It doesn't happen often (or often enough) that I come across an old poem I had forgotten about. Down below is one of those. I’m introducing it with something I posted back when this substack first began and this small circle was much smaller. (I’m grateful for you.)
“And from the days of John the Baptist until now the kingdom of heaven suffers violence, and the violent take it by force.”– Matthew 11:12
In 2012 my wife of thirty years and I became familiar with the psychological work of Bill Plotkin and the Animas Valley Institute. We were struggling, but struggling with each other rather than against each other. Our Christian faith and Christian community had let us down at a crucial time, yet that estrangement from others had increased our trust in each other.
On June 15 of that summer we heard Plotkin speak at a Catholic monastery in nearby Lagrange Park. We were already familiar enough with his book Soulcraft to make the one hour drive through rush hour traffic on a Friday night.
It’s difficult to express what happened. Bill is not an impressive speaker, and yet somehow, for lack of a better term, we were both awakened. In many ways, he was only upgrading Carl Jung. But whereas previous encounters with Jung had left us unsatisfied, Bill’s combination of psychological insight, poetic expression, and concrete practice “spoke to our condition” as the Quakers say. It awakened a hunger for more of what he was showing us.

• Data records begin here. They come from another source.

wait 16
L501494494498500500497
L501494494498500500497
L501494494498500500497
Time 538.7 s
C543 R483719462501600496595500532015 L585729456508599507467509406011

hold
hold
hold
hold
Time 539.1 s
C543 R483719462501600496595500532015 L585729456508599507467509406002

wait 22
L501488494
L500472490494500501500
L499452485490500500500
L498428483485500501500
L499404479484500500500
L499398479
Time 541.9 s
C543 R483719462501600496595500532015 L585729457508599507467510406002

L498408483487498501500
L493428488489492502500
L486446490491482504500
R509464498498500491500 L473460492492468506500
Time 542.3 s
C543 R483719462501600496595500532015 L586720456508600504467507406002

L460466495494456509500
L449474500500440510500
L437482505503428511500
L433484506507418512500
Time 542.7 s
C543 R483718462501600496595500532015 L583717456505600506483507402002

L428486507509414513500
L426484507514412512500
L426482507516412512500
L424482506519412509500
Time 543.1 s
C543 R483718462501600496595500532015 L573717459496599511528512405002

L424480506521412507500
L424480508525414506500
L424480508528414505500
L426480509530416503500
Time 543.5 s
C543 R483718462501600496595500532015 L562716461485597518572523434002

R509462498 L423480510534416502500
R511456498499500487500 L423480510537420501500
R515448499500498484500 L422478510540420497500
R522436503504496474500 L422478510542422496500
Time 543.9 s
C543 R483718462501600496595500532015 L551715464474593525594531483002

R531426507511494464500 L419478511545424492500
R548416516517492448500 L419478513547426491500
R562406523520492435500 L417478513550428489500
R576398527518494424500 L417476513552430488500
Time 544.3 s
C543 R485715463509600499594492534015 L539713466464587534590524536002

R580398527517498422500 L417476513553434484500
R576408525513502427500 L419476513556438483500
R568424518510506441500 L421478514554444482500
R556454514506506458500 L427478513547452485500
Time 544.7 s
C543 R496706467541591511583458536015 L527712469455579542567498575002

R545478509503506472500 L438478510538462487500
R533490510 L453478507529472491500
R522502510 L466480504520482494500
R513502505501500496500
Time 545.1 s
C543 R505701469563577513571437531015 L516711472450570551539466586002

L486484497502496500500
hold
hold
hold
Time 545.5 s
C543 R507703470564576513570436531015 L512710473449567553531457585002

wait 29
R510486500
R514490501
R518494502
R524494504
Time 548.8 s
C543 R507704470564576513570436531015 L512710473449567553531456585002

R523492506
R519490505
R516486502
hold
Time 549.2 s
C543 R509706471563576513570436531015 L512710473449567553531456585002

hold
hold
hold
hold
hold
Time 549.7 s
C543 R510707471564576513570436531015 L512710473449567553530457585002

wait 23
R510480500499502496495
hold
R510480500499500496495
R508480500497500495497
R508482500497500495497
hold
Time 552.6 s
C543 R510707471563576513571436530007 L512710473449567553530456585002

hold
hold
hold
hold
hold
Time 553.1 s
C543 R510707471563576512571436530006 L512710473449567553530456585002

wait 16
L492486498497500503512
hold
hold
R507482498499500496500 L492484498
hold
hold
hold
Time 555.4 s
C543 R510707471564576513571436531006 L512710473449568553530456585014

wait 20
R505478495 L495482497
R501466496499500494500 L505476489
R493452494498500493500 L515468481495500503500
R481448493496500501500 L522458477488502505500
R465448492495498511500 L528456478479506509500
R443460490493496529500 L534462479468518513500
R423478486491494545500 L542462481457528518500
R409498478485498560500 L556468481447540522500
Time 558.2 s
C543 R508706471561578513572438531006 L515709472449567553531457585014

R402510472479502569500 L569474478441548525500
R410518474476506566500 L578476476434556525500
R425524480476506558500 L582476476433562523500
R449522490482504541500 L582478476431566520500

Over the next two years we explored several intensive wilderness experiences both with Animas and also with The School of Lost Borders. These intensives culminated for me in a two-week “vision fast” in the isolated hills of Eastern Tennessee - the home of my ancestors. Toward the end I received a clear “word” that continued to provide me encouragement, strength, and direction for the next decade.
Eventually, I grew tired of Animas’s lack of social vision and rootedness in white privilege. (They’ve been working on that.) But I was used to finding treasure amid such limitations. After all, I’ve been part of the American church all my life (insert smile and wink emoji).
What I learned from Animas prepared me for the difficult years ahead. I didn’t at that time know about the imminent death of both parents, a divorce, a stroke, nor the pandemic!
And though it was not their intention, my experience with Animas renewed my Christian faith.
We all need renewal in our lives. Even without a disaster or some other crisis, we face times when our inner resources are not adequate to our outward demands. This is not a fault, but merely the human condition. We need reminders that we are not self-sufficient so that we look outside ourselves for what we need - for what makes our life possible.
We are interdependent, interconnected creatures; creatures of “inter-being” as Thich Nhat Hanh reminds us.
Our interaction with Animas wouldn’t work for everyone. However, I suspect that life/spirit/god can and will provide streams of renewal that meet our needs and equip us for uncertain futures. That is my experience, my testimony, and my faith anyway.
But we need to be looking for them, hungering and thirsting for them, and even a bit desperate (I suspect it’s the true meaning of what Jesus said in Matthew 11:12).
Sometimes renewal is only three days deep.
THREE DAYS DEEP “Modern life is only three days deep.” – Martin Shaw Three days is all it would take. The first day we would sleep, exhausted from all we have come through. The second day, blinking in the blinding sun, we would orient ourselves to the cardinal directions. The third at last, we would become real again, once more feeling the sacred earth beneath our bare feet. But to begin, we must go deeper, wait longer, hope harder, abide with uncertainty, fear, even hunger. Only then will refreshment finally flow through these dark ditches of confusion. 7-12-2023
Having spent some time in my own wilderness of darkness I can certainly appreciate your poetry- particularly the revelation that "only then will refreshment finally flow theough these ditches of confusion"
It was only in passing through the depths of despair and trials that I was finally able to recognize the sunlight of the spirit- it has always been there but I could not see until I could!